Neuralink’s first clinical trials with a small number of human patients would be aimed at treating paralysis or paraplegia, the company’s head surgeon Dr. Matthew MacDougall said.
The neurotechnology firm aims to develop implants that can treat neural disorders and that may one day be powerful enough to put humanity on a more even footing with possible future superintelligent computers.
Musk described Neuralink’s chip, which is roughly 23 millimeters (0.9 inch) in diameter, as “a Fitbit in your skull with tiny wires.”
Neuralink wants to first use the device with people who have severe spinal cord injury to help them talk, type and move using their brain waves.
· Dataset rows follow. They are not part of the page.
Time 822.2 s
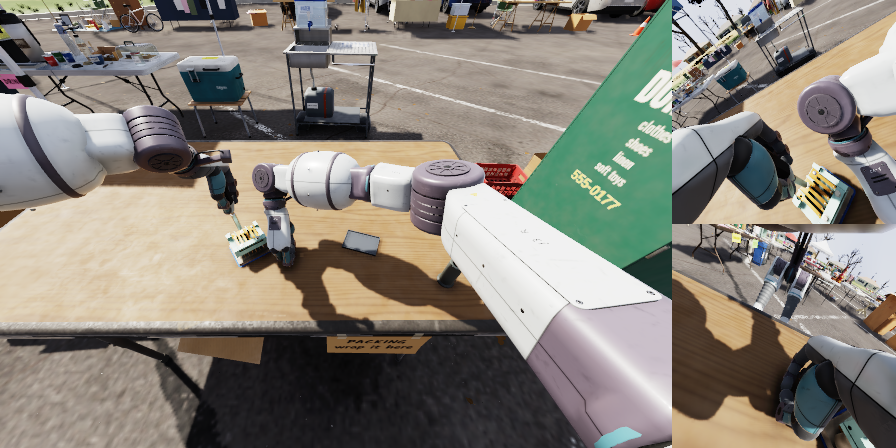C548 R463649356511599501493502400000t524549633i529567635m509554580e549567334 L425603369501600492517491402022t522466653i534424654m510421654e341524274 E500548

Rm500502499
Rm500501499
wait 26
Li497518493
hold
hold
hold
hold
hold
The brain-chip startup had released footage on Friday appearing to show a monkey playing a simple videogame after getting implants of the new technology.
Neuralink works by recording and decoding electrical signals from the brain using more than 2,000 electrodes implanted in regions of the monkey’s motor cortex that coordinate hand and arm movements, the video’s voiceover said.
Musk has a history of bringing together diverse experts to develop technology previously limited to academic labs through companies such as Tesla Inc, SpaceX and Boring Co.
Hooking a brain up directly to electronics is not new. Doctors implant electrodes in brains to deliver stimulation for treating such conditions as Parkinson’s disease, epilepsy and chronic pain. In experiments, implanted sensors have let paralyzed people use brain signals to operate computers and move robotic arms
But Musk’s proposal goes beyond this. Neuralink wants to build on those existing medical treatments as well as one day work on surgeries that could improve cognitive functioning.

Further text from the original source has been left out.